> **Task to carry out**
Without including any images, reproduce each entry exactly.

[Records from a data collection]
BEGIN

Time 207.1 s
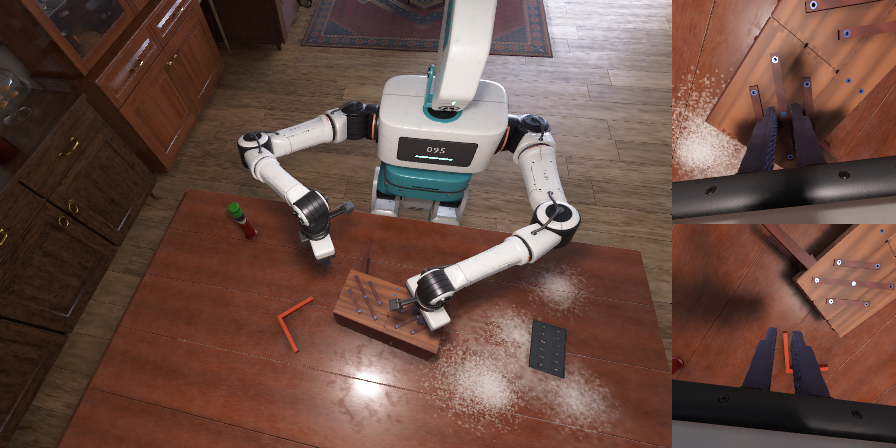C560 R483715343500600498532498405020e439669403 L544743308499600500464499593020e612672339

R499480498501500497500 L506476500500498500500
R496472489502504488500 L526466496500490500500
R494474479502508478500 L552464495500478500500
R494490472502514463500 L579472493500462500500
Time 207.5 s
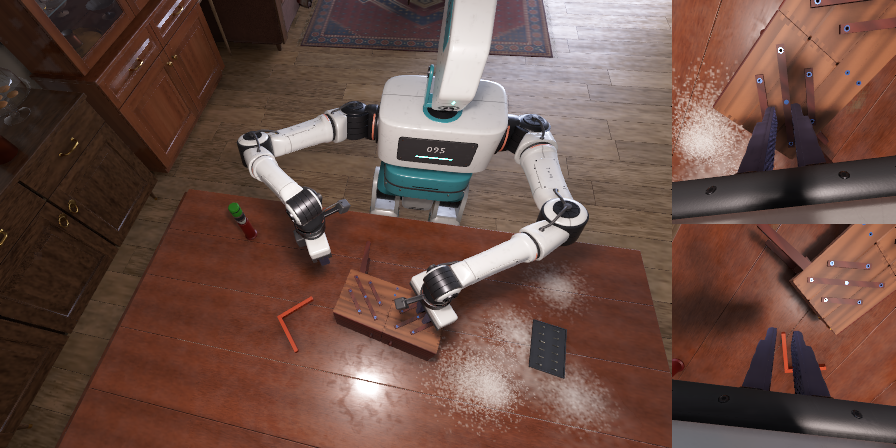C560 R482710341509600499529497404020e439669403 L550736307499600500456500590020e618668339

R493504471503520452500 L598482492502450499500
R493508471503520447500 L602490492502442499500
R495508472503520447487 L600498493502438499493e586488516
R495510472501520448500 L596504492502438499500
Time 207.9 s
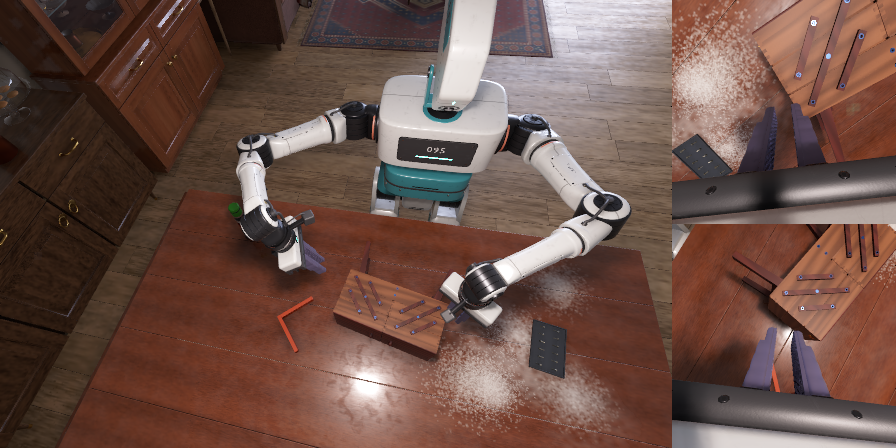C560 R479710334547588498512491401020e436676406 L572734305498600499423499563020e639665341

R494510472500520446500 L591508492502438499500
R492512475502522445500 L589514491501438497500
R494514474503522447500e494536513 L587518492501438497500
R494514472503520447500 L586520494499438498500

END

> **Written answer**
Time 207.1 s
C560 R483715343500600498532498405020e439669403 L544743308499600500464499593020e612672339

R499480498501500497500 L506476500500498500500
R496472489502504488500 L526466496500490500500
R494474479502508478500 L552464495500478500500
R494490472502514463500 L579472493500462500500
Time 207.5 s
C560 R482710341509600499529497404020e439669403 L550736307499600500456500590020e618668339

R493504471503520452500 L598482492502450499500
R493508471503520447500 L602490492502442499500
R495508472503520447487 L600498493502438499493e586488516
R495510472501520448500 L596504492502438499500
Time 207.9 s
C560 R479710334547588498512491401020e436676406 L572734305498600499423499563020e639665341

R494510472500520446500 L591508492502438499500
R492512475502522445500 L589514491501438497500
R494514474503522447500e494536513 L587518492501438497500
R494514472503520447500 L586520494499438498500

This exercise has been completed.